Mengapa Pelanggaran Akademis Terjadi?
Pelanggaran akademis terjadi karena berbagai faktor, mulai dari tarik menarik antara neoliberalisme, otoritarianisme, dan demokrasi pendidikan tinggi di Indonesia (Masduki dalam laman the Conversation).
Karier dosen atau akademisi bergantung pada angka kredit penilaian di mana hal ini dibentuk oleh negara melalui Peraturan Menteri Pendayagunaan Aparatur Negara dan Reformasi Birokrasi Nomor 1 2023. Dalam peraturan tersebut, angka kredit dapat dicapai melalui beberapa kegiatan antara lain pengajaran, penelitian, pengabdian masyarakat, dan publikasi jurnal ilmiah.

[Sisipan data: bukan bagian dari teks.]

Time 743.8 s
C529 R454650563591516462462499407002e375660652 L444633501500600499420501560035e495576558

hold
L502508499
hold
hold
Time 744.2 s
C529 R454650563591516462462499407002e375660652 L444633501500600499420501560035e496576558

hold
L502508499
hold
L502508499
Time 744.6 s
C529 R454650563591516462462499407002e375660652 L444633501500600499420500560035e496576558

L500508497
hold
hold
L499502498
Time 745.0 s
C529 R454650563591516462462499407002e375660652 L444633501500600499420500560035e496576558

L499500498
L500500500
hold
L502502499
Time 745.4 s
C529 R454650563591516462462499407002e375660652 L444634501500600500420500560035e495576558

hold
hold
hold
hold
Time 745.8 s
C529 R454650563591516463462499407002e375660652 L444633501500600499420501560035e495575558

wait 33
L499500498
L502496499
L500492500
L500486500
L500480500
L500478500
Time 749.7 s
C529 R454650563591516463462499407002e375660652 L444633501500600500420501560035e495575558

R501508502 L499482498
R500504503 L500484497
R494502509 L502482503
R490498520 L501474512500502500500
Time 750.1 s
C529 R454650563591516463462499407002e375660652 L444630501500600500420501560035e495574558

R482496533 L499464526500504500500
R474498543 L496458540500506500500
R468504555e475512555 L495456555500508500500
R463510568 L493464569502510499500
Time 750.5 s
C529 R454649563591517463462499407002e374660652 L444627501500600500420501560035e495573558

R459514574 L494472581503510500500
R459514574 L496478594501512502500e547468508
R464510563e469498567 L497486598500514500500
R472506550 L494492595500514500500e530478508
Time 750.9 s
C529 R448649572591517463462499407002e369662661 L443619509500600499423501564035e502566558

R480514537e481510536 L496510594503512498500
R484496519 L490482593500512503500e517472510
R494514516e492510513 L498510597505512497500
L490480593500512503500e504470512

Alasan kedua, terkait dengan mental akademisi Indonesia yang dianggap tak siap dengan budaya penerbitan jurnal. Dan terakhir pengaruh ekosistem akademis di Indonesia yang kurang mendukung iklim penelitian dan penulisan.
Terlepas dari beberapa alasan tersebut, dosen Prodi Ilmu Komunikasi UII Holy Rafika Dhona, S.I.Kom., M.A. berrgumen bahwa plagiasi berkaitan dengan praktik menyalin dalam masyarakat berbudaya tutur hingga risiko kultur meniru di kampus.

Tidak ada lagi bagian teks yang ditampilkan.